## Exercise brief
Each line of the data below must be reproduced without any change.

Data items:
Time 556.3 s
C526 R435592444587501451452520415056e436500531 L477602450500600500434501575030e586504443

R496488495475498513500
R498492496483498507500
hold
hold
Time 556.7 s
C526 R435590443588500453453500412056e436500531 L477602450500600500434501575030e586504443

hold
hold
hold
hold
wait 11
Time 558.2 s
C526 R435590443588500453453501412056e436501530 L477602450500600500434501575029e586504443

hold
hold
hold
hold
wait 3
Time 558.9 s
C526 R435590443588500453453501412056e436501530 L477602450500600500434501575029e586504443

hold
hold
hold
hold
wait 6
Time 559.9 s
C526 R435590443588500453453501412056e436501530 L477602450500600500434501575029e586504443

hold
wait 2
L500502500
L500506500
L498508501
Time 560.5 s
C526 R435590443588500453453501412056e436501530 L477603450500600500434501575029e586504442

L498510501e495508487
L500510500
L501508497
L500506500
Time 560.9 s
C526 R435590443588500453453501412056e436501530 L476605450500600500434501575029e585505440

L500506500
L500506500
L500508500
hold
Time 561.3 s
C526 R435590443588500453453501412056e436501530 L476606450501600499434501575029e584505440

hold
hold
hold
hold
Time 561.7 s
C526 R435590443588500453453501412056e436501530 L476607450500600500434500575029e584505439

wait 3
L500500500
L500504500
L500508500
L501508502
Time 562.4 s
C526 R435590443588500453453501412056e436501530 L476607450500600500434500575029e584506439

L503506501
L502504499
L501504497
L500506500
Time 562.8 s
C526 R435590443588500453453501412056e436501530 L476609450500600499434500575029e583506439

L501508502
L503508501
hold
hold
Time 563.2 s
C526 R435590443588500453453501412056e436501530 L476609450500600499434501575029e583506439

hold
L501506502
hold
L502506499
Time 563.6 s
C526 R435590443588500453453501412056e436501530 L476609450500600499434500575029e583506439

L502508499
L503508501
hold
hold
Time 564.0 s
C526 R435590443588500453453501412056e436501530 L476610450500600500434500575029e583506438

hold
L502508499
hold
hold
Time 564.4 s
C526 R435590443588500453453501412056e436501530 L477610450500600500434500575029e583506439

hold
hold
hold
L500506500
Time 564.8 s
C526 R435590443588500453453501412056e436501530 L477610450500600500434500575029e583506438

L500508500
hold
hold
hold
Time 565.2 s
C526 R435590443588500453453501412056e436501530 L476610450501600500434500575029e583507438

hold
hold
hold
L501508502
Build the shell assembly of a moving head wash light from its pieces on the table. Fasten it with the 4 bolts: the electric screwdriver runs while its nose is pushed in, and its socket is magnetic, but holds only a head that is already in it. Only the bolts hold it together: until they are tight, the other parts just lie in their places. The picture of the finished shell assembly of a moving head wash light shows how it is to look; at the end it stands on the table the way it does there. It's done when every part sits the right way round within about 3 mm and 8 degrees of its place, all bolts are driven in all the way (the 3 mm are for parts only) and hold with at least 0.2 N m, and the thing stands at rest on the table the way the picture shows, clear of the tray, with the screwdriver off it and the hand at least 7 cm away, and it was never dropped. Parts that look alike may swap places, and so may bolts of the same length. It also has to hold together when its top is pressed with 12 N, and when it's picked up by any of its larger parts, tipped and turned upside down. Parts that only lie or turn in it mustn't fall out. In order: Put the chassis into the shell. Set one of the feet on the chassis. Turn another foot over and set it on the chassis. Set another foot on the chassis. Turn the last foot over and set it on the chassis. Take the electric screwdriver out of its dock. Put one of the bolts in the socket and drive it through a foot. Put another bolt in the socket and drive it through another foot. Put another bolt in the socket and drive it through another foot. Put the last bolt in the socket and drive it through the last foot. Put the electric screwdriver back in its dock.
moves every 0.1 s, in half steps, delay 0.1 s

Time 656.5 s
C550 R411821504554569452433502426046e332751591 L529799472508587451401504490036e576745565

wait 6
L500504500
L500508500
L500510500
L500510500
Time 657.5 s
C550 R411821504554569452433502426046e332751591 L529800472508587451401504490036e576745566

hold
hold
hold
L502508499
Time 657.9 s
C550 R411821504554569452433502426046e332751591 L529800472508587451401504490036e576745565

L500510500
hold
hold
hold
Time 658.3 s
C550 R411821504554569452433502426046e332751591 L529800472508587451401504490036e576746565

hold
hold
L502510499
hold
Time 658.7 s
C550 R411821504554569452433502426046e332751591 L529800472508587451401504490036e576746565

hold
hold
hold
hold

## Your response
Time 556.3 s
C526 R435592444587501451452520415056e436500531 L477602450500600500434501575030e586504443

R496488495475498513500
R498492496483498507500
hold
hold
Time 556.7 s
C526 R435590443588500453453500412056e436500531 L477602450500600500434501575030e586504443

hold
hold
hold
hold
wait 11
Time 558.2 s
C526 R435590443588500453453501412056e436501530 L477602450500600500434501575029e586504443

hold
hold
hold
hold
wait 3
Time 558.9 s
C526 R435590443588500453453501412056e436501530 L477602450500600500434501575029e586504443

hold
hold
hold
hold
wait 6
Time 559.9 s
C526 R435590443588500453453501412056e436501530 L477602450500600500434501575029e586504443

hold
wait 2
L500502500
L500506500
L498508501
Time 560.5 s
C526 R435590443588500453453501412056e436501530 L477603450500600500434501575029e586504442

L498510501e495508487
L500510500
L501508497
L500506500
Time 560.9 s
C526 R435590443588500453453501412056e436501530 L476605450500600500434501575029e585505440

L500506500
L500506500
L500508500
hold
Time 561.3 s
C526 R435590443588500453453501412056e436501530 L476606450501600499434501575029e584505440

hold
hold
hold
hold
Time 561.7 s
C526 R435590443588500453453501412056e436501530 L476607450500600500434500575029e584505439

wait 3
L500500500
L500504500
L500508500
L501508502
Time 562.4 s
C526 R435590443588500453453501412056e436501530 L476607450500600500434500575029e584506439

L503506501
L502504499
L501504497
L500506500
Time 562.8 s
C526 R435590443588500453453501412056e436501530 L476609450500600499434500575029e583506439

L501508502
L503508501
hold
hold
Time 563.2 s
C526 R435590443588500453453501412056e436501530 L476609450500600499434501575029e583506439

hold
L501506502
hold
L502506499
Time 563.6 s
C526 R435590443588500453453501412056e436501530 L476609450500600499434500575029e583506439

L502508499
L503508501
hold
hold
Time 564.0 s
C526 R435590443588500453453501412056e436501530 L476610450500600500434500575029e583506438

hold
L502508499
hold
hold
Time 564.4 s
C526 R435590443588500453453501412056e436501530 L477610450500600500434500575029e583506439

hold
hold
hold
L500506500
Time 564.8 s
C526 R435590443588500453453501412056e436501530 L477610450500600500434500575029e583506438

L500508500
hold
hold
hold
Time 565.2 s
C526 R435590443588500453453501412056e436501530 L476610450501600500434500575029e583507438

hold
hold
hold
L501508502
Build the shell assembly of a moving head wash light from its pieces on the table. Fasten it with the 4 bolts: the electric screwdriver runs while its nose is pushed in, and its socket is magnetic, but holds only a head that is already in it. Only the bolts hold it together: until they are tight, the other parts just lie in their places. The picture of the finished shell assembly of a moving head wash light shows how it is to look; at the end it stands on the table the way it does there. It's done when every part sits the right way round within about 3 mm and 8 degrees of its place, all bolts are driven in all the way (the 3 mm are for parts only) and hold with at least 0.2 N m, and the thing stands at rest on the table the way the picture shows, clear of the tray, with the screwdriver off it and the hand at least 7 cm away, and it was never dropped. Parts that look alike may swap places, and so may bolts of the same length. It also has to hold together when its top is pressed with 12 N, and when it's picked up by any of its larger parts, tipped and turned upside down. Parts that only lie or turn in it mustn't fall out. In order: Put the chassis into the shell. Set one of the feet on the chassis. Turn another foot over and set it on the chassis. Set another foot on the chassis. Turn the last foot over and set it on the chassis. Take the electric screwdriver out of its dock. Put one of the bolts in the socket and drive it through a foot. Put another bolt in the socket and drive it through another foot. Put another bolt in the socket and drive it through another foot. Put the last bolt in the socket and drive it through the last foot. Put the electric screwdriver back in its dock.
moves every 0.1 s, in half steps, delay 0.1 s

Time 656.5 s
C550 R411821504554569452433502426046e332751591 L529799472508587451401504490036e576745565

wait 6
L500504500
L500508500
L500510500
L500510500
Time 657.5 s
C550 R411821504554569452433502426046e332751591 L529800472508587451401504490036e576745566

hold
hold
hold
L502508499
Time 657.9 s
C550 R411821504554569452433502426046e332751591 L529800472508587451401504490036e576745565

L500510500
hold
hold
hold
Time 658.3 s
C550 R411821504554569452433502426046e332751591 L529800472508587451401504490036e576746565

hold
hold
L502510499
hold
Time 658.7 s
C550 R411821504554569452433502426046e332751591 L529800472508587451401504490036e576746565

hold
hold
hold
hold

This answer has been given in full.